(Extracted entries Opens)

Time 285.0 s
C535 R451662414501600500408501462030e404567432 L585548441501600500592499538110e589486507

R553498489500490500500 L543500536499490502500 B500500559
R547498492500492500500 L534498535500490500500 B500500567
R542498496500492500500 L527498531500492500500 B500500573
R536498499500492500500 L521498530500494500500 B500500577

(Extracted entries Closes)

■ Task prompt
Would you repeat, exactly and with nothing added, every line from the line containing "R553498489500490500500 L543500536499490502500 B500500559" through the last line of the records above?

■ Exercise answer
R553498489500490500500 L543500536499490502500 B500500559
R547498492500492500500 L534498535500490500500 B500500567
R542498496500492500500 L527498531500492500500 B500500573
R536498499500492500500 L521498530500494500500 B500500577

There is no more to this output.